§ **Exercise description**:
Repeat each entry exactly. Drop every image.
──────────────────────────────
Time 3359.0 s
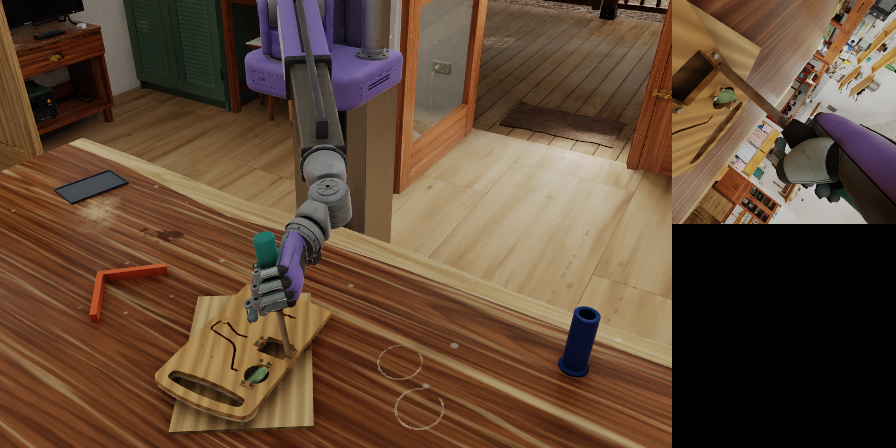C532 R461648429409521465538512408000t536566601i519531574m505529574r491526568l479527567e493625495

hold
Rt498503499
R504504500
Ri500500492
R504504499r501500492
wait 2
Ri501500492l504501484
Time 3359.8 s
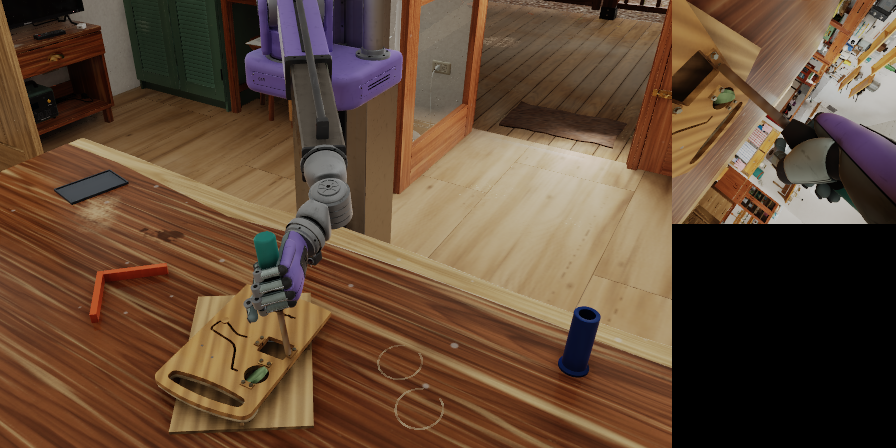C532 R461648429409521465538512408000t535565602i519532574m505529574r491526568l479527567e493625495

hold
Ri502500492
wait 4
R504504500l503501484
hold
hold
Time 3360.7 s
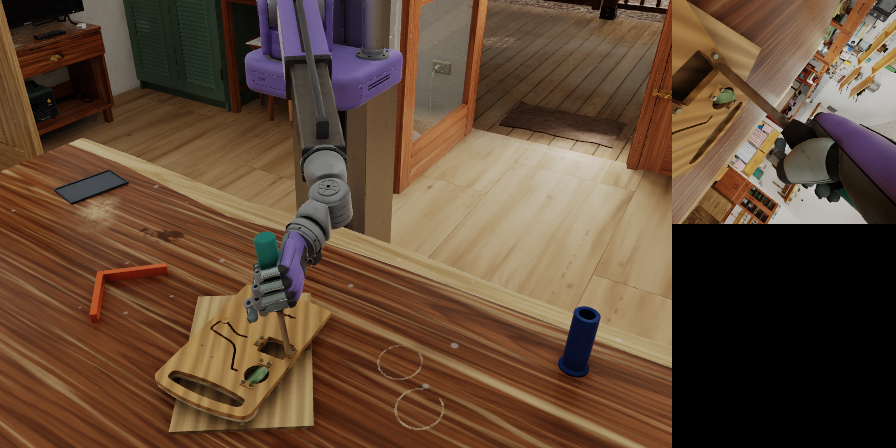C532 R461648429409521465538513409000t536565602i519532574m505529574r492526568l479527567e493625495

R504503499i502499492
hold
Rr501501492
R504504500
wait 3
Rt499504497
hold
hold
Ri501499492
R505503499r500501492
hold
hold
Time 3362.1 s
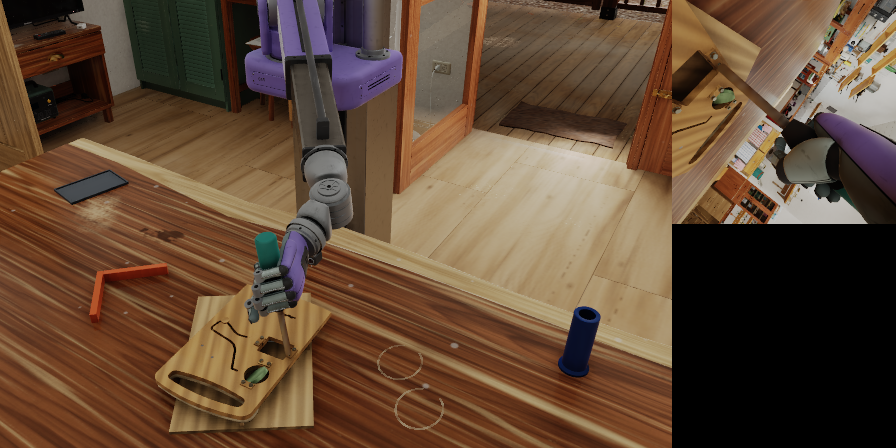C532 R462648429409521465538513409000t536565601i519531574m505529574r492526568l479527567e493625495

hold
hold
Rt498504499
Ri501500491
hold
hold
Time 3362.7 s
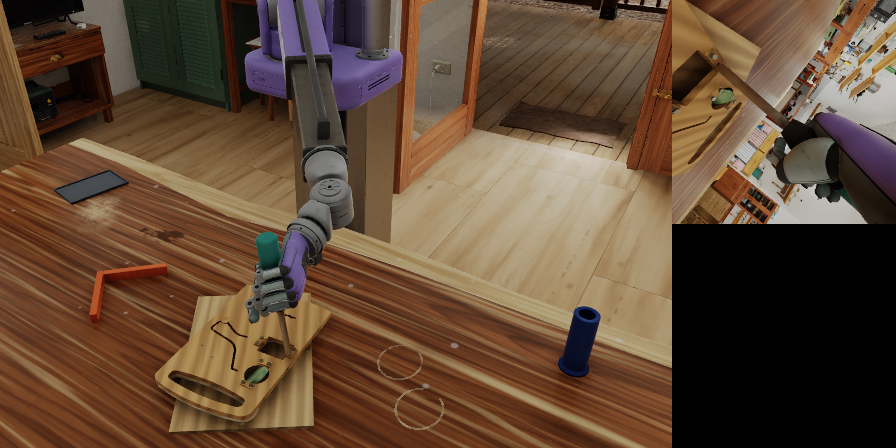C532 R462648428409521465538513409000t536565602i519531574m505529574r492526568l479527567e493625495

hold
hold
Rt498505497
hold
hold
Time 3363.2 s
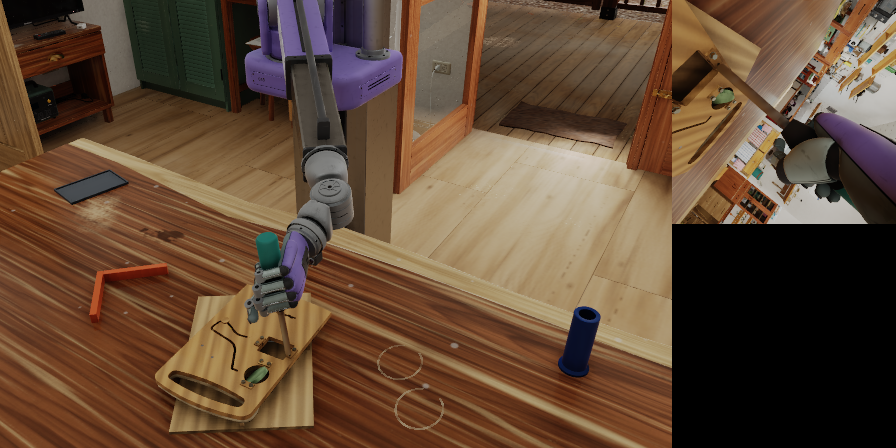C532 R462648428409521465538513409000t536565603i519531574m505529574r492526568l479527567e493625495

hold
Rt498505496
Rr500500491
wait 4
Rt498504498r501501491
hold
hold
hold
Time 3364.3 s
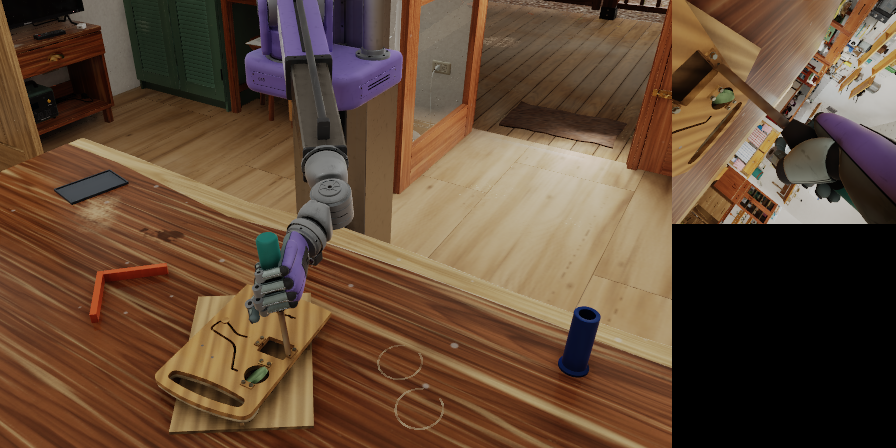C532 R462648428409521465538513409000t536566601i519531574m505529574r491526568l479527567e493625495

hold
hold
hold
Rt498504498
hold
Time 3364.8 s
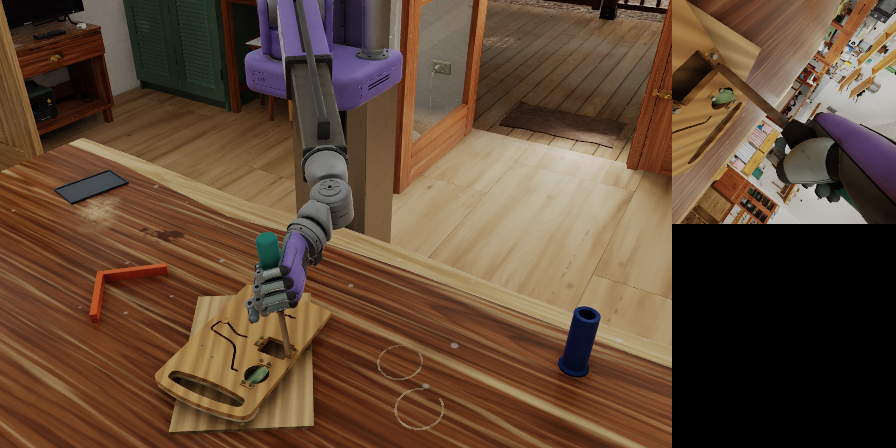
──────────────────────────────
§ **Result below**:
Time 3359.0 s
C532 R461648429409521465538512408000t536566601i519531574m505529574r491526568l479527567e493625495

hold
Rt498503499
R504504500
Ri500500492
R504504499r501500492
wait 2
Ri501500492l504501484
Time 3359.8 s
C532 R461648429409521465538512408000t535565602i519532574m505529574r491526568l479527567e493625495

hold
Ri502500492
wait 4
R504504500l503501484
hold
hold
Time 3360.7 s
C532 R461648429409521465538513409000t536565602i519532574m505529574r492526568l479527567e493625495

R504503499i502499492
hold
Rr501501492
R504504500
wait 3
Rt499504497
hold
hold
Ri501499492
R505503499r500501492
hold
hold
Time 3362.1 s
C532 R462648429409521465538513409000t536565601i519531574m505529574r492526568l479527567e493625495

hold
hold
Rt498504499
Ri501500491
hold
hold
Time 3362.7 s
C532 R462648428409521465538513409000t536565602i519531574m505529574r492526568l479527567e493625495

hold
hold
Rt498505497
hold
hold
Time 3363.2 s
C532 R462648428409521465538513409000t536565603i519531574m505529574r492526568l479527567e493625495

hold
Rt498505496
Rr500500491
wait 4
Rt498504498r501501491
hold
hold
hold
Time 3364.3 s
C532 R462648428409521465538513409000t536566601i519531574m505529574r491526568l479527567e493625495

hold
hold
hold
Rt498504498
hold
Time 3364.8 s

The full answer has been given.